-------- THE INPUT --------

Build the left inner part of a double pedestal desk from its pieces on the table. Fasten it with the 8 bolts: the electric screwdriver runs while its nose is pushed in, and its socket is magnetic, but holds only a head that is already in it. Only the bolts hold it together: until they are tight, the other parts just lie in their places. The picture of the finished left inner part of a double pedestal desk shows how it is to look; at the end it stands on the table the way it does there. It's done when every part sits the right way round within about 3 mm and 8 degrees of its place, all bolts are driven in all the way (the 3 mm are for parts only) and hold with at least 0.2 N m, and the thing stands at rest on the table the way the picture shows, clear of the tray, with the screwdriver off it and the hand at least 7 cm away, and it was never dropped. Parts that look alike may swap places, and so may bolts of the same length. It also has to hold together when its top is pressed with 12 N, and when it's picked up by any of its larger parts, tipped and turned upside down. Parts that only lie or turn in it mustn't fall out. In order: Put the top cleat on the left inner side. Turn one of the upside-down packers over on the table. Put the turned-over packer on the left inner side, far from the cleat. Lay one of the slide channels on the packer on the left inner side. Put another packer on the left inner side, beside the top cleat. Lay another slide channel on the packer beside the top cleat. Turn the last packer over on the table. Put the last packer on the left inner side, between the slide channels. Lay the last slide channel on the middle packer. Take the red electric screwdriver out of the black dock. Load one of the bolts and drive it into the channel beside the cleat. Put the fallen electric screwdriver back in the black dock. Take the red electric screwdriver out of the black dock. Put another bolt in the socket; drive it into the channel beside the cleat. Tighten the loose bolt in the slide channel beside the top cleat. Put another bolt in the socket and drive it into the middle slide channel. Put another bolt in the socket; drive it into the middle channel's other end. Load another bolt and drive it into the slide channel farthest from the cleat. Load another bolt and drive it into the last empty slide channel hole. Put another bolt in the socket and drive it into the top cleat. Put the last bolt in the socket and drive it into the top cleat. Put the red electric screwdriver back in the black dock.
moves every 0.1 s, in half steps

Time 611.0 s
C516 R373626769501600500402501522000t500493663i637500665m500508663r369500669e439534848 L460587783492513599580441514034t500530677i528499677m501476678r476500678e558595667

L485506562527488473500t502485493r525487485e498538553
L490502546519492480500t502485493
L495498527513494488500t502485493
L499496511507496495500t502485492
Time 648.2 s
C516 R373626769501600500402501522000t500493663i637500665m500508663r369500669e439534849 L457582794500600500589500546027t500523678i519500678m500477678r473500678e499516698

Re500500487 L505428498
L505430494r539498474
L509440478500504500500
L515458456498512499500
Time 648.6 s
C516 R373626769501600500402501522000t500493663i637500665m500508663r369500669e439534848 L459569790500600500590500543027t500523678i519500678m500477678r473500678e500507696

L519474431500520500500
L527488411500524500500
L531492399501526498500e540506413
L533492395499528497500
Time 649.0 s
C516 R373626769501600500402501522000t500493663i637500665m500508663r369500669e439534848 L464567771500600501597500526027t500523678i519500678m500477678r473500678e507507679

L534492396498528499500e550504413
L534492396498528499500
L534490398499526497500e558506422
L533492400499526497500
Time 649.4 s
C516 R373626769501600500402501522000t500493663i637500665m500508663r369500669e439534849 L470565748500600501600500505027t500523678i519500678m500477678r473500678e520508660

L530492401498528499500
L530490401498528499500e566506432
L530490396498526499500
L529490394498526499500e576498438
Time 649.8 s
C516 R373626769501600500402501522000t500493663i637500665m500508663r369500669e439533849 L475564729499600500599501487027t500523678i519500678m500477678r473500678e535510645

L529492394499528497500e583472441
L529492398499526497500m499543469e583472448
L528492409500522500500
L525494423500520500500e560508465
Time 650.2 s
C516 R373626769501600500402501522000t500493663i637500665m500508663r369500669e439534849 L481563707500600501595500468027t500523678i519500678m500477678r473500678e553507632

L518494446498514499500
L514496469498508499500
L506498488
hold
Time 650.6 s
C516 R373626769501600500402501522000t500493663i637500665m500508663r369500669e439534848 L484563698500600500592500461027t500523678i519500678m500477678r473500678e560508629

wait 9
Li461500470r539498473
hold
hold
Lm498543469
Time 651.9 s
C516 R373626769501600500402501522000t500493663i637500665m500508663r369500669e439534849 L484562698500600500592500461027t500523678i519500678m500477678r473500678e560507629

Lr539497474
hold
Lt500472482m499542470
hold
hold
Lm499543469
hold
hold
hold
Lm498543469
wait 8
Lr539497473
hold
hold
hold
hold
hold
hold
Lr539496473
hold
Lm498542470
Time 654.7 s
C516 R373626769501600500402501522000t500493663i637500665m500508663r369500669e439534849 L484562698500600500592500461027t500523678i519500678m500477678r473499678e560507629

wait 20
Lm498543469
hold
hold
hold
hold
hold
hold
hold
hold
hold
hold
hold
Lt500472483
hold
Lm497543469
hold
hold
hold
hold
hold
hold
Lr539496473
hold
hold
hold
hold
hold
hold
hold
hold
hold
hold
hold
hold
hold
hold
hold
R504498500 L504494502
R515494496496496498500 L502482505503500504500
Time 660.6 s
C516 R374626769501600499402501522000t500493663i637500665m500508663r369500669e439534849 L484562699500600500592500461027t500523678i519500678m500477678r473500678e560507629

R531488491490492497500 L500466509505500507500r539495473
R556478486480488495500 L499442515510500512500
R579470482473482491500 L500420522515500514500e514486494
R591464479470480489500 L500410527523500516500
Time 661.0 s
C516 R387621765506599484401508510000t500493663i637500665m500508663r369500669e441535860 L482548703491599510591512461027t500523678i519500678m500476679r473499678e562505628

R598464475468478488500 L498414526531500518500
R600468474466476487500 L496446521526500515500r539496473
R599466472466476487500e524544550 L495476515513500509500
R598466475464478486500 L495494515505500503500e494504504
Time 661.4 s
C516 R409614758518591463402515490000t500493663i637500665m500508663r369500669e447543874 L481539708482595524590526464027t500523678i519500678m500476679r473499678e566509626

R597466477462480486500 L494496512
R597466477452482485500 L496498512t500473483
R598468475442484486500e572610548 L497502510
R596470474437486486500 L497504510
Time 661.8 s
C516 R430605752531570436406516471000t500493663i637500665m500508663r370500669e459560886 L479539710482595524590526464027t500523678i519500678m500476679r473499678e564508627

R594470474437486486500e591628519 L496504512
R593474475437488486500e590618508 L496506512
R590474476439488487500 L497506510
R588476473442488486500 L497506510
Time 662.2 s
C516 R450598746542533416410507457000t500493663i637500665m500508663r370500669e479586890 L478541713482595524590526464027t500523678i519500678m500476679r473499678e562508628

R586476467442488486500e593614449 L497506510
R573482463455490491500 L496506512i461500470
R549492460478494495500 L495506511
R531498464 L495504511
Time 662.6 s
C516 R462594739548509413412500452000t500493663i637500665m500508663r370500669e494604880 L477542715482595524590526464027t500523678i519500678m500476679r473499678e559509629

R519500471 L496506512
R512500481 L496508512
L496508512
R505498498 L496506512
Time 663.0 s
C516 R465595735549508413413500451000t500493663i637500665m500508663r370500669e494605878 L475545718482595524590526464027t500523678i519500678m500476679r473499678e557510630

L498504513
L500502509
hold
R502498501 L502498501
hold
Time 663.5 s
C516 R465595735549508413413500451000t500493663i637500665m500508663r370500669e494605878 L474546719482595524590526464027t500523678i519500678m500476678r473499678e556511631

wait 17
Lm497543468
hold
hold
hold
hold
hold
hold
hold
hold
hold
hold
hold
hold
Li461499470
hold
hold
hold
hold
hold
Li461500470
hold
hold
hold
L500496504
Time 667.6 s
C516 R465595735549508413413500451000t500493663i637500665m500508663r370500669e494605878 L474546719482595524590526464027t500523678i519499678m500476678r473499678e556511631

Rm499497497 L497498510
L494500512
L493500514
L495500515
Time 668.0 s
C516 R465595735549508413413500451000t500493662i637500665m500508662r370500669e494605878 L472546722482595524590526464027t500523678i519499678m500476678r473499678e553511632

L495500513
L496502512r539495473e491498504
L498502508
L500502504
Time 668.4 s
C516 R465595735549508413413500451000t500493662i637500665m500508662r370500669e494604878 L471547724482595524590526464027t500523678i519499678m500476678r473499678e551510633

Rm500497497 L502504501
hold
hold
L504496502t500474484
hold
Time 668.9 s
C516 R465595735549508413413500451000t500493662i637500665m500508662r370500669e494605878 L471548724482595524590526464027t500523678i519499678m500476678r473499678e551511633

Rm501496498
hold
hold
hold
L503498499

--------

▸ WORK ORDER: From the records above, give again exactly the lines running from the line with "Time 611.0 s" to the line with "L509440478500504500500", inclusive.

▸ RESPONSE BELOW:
Time 611.0 s
C516 R373626769501600500402501522000t500493663i637500665m500508663r369500669e439534848 L460587783492513599580441514034t500530677i528499677m501476678r476500678e558595667

L485506562527488473500t502485493r525487485e498538553
L490502546519492480500t502485493
L495498527513494488500t502485493
L499496511507496495500t502485492
Time 648.2 s
C516 R373626769501600500402501522000t500493663i637500665m500508663r369500669e439534849 L457582794500600500589500546027t500523678i519500678m500477678r473500678e499516698

Re500500487 L505428498
L505430494r539498474
L509440478500504500500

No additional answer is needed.